Population (December 2020)
- • Total: 441
- • Density: 92/km^{2} (240/sq mi)
- Time zone: UTC+01:00 (CET)
- • Summer (DST): UTC+02:00 (CEST)
- Postal code: 3179
- SFOS number: 666
- ISO 3166 code: CH-BE
- Surrounded by: Bösingen (FR), Ferenbalm, Gurmels (FR), Kleinbösingen, Laupen, Ulmiz (FR)
- Website: www.kriechenwil.ch

= Kriechenwil =

Kriechenwil is a municipality in the Bern-Mittelland administrative district in the canton of Bern in Switzerland.

==History==
Kriechenwil is first mentioned in 1353 as Digki. Until 1959 the official name was Dicki.

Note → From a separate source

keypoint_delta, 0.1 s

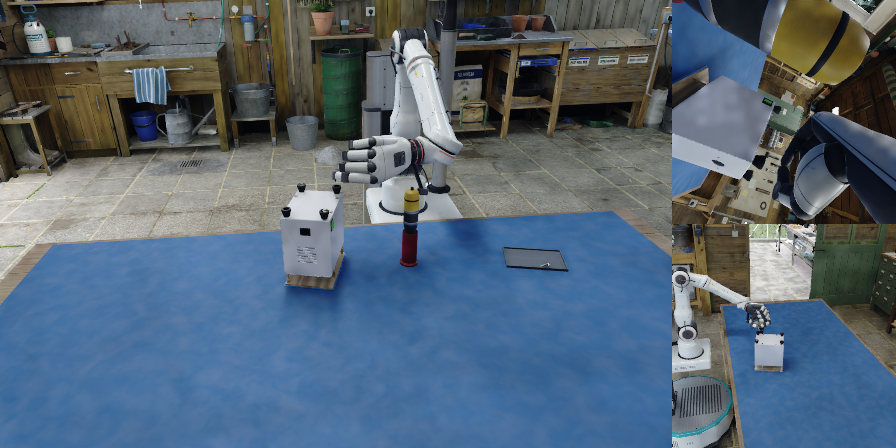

Prehistoric traces of settlements in the area include a Neolithic spearhead, a Hallstatt grave mound, an early medieval bridle and saddle and a cache of unknown coins. The land that is now the modern municipality was part of the medieval Herrschaft of Laupen. In 1324, the entire Herrschaft was acquired by Bern. The village may have existed before it became Bernese territory, but there are no records before 1353. A bridge was built over the Sarine river around 1400 as part of a medieval trade road to Bern.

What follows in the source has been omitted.